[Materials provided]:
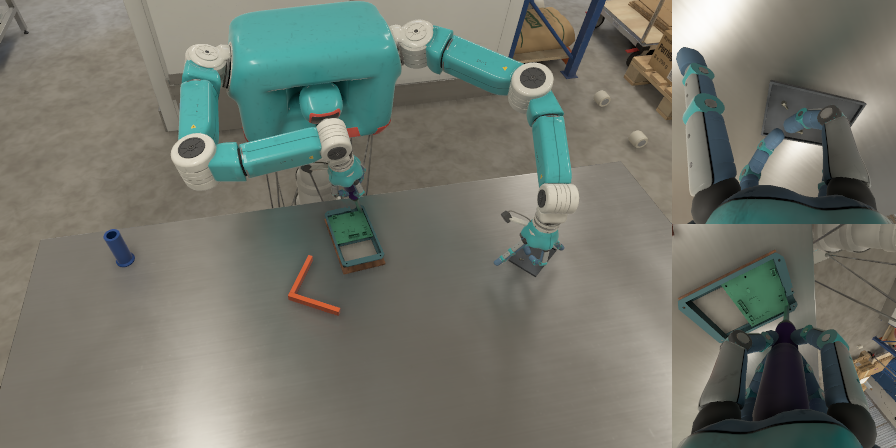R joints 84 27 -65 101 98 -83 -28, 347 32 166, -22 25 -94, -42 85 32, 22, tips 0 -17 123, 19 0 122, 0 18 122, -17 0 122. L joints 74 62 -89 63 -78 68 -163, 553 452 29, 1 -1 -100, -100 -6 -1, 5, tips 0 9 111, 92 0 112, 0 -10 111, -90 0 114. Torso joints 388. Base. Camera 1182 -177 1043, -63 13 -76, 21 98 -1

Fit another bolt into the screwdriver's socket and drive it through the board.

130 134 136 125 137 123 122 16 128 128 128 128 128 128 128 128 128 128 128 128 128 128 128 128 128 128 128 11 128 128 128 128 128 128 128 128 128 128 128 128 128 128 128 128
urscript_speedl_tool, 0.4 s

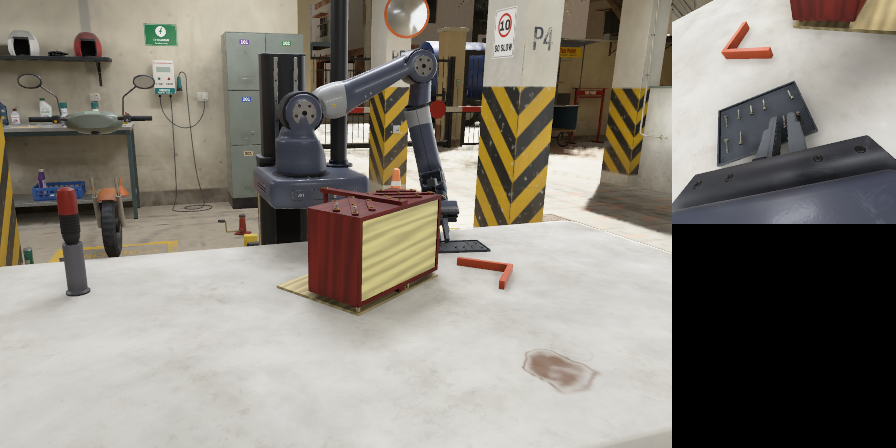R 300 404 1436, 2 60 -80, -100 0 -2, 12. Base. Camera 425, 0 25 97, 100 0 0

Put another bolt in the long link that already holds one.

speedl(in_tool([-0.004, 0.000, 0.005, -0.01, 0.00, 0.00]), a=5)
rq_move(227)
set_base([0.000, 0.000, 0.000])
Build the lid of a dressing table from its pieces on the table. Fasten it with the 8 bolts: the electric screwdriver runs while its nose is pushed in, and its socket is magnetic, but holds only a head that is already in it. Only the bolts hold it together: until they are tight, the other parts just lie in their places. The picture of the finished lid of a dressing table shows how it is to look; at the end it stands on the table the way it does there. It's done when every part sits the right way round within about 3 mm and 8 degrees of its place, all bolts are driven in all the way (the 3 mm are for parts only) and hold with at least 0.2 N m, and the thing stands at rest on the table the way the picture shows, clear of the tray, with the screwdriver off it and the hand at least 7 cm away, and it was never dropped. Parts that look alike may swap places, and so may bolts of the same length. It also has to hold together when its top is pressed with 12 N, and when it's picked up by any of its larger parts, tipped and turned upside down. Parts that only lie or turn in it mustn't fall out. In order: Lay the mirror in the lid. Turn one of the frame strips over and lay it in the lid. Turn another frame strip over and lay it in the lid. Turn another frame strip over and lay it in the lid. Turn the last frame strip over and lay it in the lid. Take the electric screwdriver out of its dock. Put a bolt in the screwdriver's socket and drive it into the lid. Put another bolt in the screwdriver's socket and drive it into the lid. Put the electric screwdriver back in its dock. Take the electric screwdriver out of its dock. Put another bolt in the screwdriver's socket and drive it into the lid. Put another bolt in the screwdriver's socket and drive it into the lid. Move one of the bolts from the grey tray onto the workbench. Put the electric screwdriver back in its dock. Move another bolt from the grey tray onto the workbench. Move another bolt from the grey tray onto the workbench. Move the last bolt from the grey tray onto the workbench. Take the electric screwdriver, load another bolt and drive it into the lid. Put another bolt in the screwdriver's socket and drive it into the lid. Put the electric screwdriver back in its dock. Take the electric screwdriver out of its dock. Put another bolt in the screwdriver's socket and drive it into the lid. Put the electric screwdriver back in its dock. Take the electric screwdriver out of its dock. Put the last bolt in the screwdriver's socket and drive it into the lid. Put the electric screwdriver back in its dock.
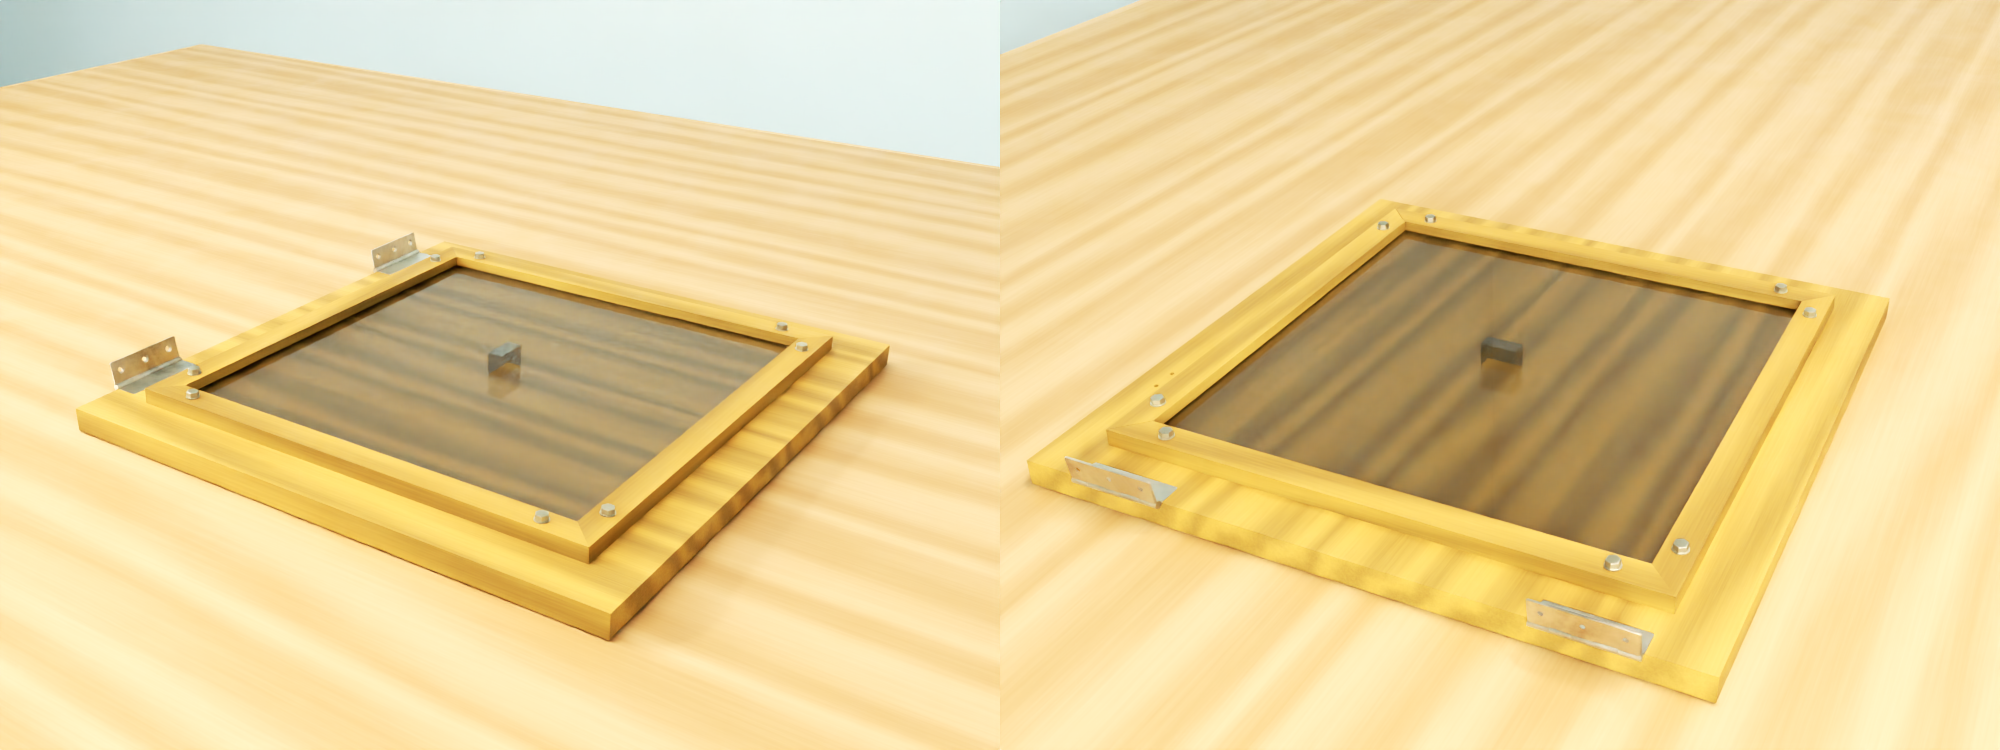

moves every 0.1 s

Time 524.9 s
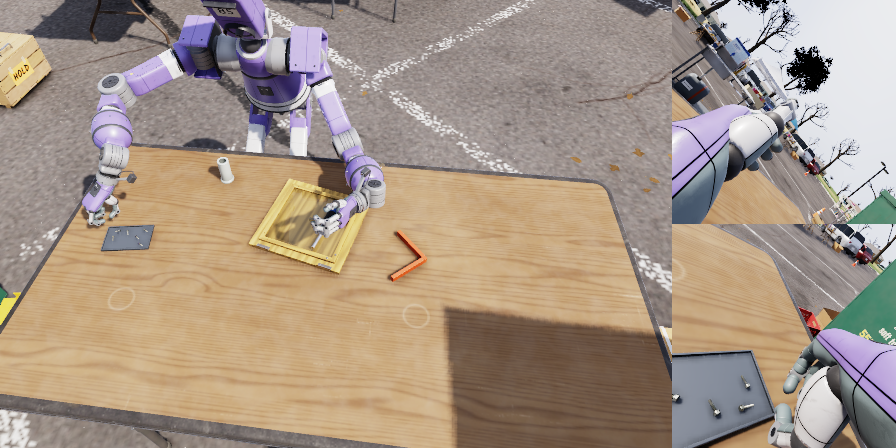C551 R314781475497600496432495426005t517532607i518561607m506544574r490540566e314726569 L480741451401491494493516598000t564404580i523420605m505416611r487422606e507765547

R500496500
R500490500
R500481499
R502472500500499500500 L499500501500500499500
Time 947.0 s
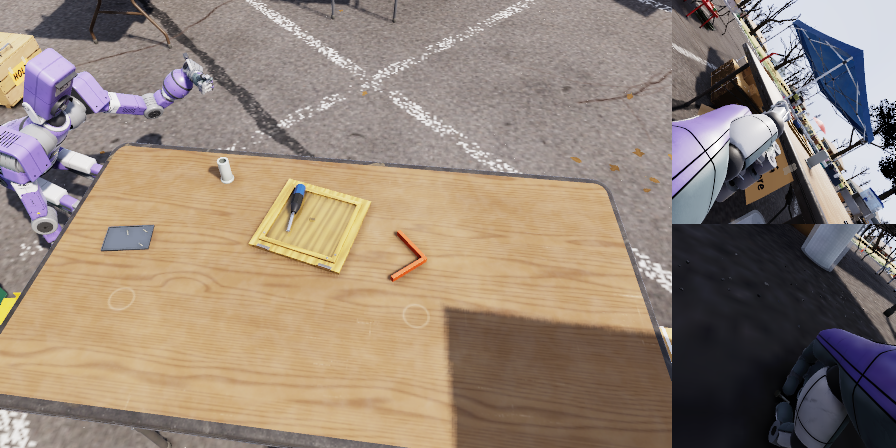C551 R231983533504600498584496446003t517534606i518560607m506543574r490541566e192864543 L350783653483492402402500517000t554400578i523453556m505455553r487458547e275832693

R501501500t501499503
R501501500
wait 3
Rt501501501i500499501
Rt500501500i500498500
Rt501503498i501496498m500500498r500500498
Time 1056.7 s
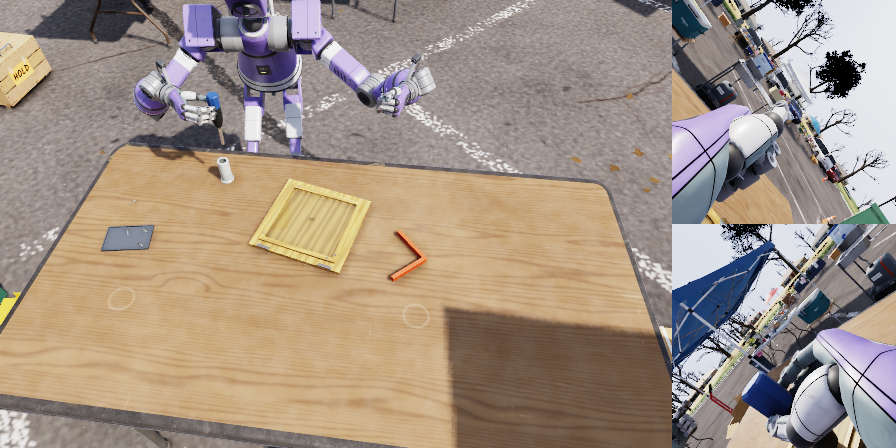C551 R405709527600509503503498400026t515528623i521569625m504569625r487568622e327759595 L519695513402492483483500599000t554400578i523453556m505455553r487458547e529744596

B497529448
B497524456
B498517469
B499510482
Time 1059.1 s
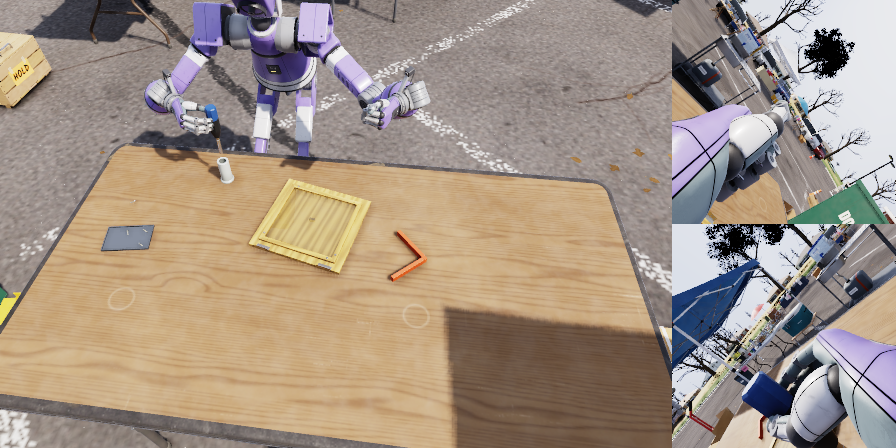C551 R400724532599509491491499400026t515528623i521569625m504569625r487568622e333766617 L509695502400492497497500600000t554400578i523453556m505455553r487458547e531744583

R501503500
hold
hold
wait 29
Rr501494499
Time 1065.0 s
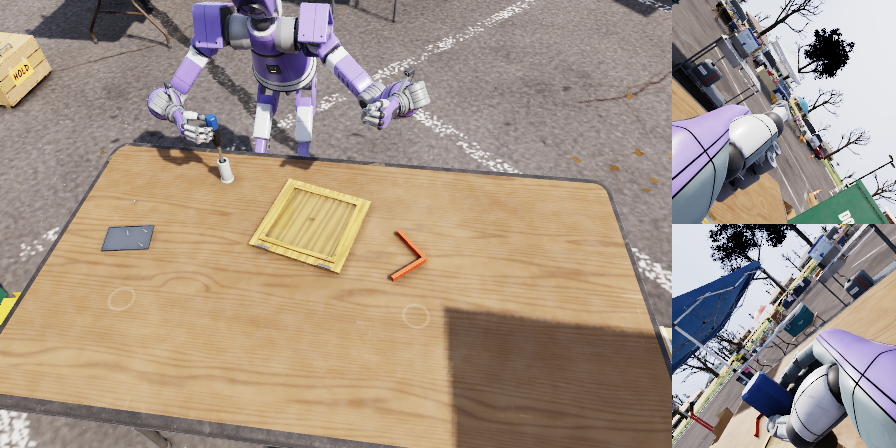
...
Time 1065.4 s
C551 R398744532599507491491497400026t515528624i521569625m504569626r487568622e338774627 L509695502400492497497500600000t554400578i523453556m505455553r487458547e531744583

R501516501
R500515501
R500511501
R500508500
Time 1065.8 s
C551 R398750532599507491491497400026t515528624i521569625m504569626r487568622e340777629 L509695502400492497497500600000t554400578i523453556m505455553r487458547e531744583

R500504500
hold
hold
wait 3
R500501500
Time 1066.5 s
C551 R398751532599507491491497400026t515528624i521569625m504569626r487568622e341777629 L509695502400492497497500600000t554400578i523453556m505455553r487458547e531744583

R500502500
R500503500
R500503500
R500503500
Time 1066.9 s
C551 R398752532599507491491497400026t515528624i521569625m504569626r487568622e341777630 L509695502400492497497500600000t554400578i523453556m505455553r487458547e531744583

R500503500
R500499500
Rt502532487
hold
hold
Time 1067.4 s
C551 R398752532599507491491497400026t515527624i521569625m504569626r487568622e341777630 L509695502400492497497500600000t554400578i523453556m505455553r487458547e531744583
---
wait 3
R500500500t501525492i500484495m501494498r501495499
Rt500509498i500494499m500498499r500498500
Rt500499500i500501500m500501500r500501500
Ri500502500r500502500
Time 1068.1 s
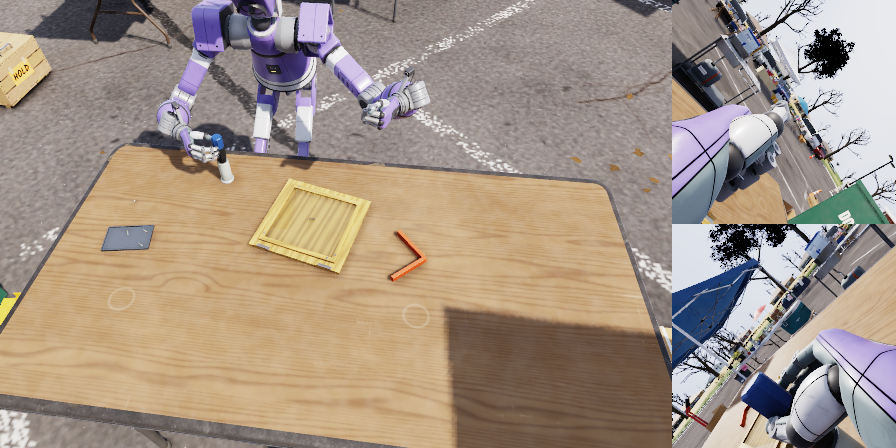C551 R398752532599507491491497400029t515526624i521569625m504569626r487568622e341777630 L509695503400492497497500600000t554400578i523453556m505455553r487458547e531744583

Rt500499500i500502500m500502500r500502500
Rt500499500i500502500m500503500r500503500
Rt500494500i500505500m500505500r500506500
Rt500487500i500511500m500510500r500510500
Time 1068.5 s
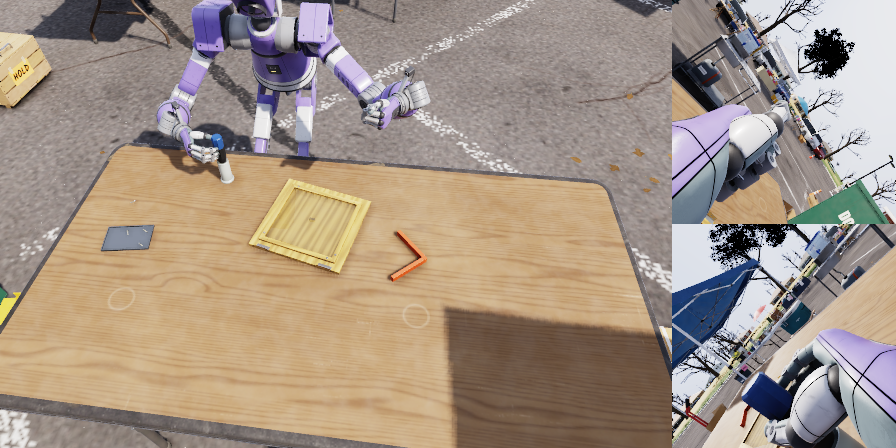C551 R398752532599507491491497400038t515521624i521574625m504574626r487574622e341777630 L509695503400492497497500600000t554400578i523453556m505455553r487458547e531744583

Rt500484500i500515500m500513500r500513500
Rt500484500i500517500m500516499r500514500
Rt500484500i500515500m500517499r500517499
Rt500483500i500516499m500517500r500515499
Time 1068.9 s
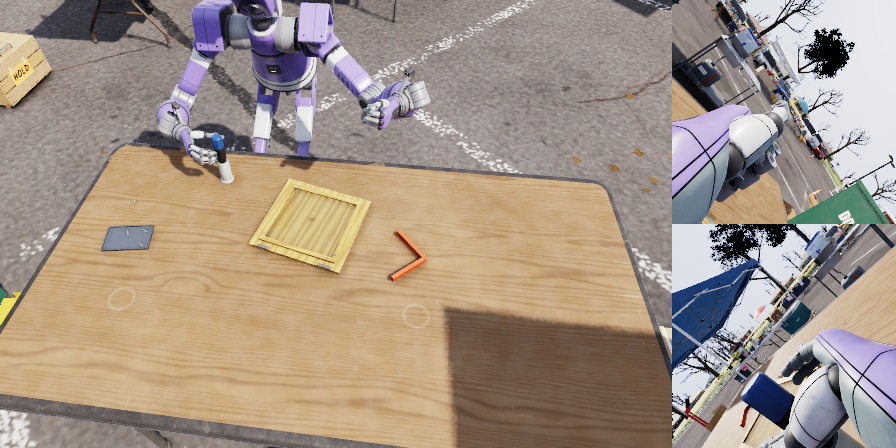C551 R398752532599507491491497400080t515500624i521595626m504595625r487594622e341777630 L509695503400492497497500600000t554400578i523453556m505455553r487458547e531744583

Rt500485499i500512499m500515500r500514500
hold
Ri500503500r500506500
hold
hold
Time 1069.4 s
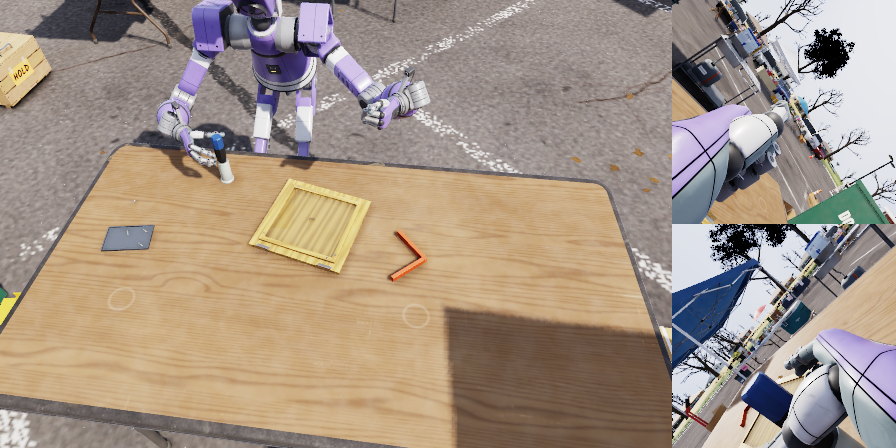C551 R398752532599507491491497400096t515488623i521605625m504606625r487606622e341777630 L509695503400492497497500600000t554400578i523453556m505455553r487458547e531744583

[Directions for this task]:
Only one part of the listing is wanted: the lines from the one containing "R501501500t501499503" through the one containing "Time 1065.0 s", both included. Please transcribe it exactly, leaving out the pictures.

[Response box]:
R501501500t501499503
R501501500
wait 3
Rt501501501i500499501
Rt500501500i500498500
Rt501503498i501496498m500500498r500500498
Time 1056.7 s
C551 R405709527600509503503498400026t515528623i521569625m504569625r487568622e327759595 L519695513402492483483500599000t554400578i523453556m505455553r487458547e529744596

B497529448
B497524456
B498517469
B499510482
Time 1059.1 s
C551 R400724532599509491491499400026t515528623i521569625m504569625r487568622e333766617 L509695502400492497497500600000t554400578i523453556m505455553r487458547e531744583

R501503500
hold
hold
wait 29
Rr501494499
Time 1065.0 s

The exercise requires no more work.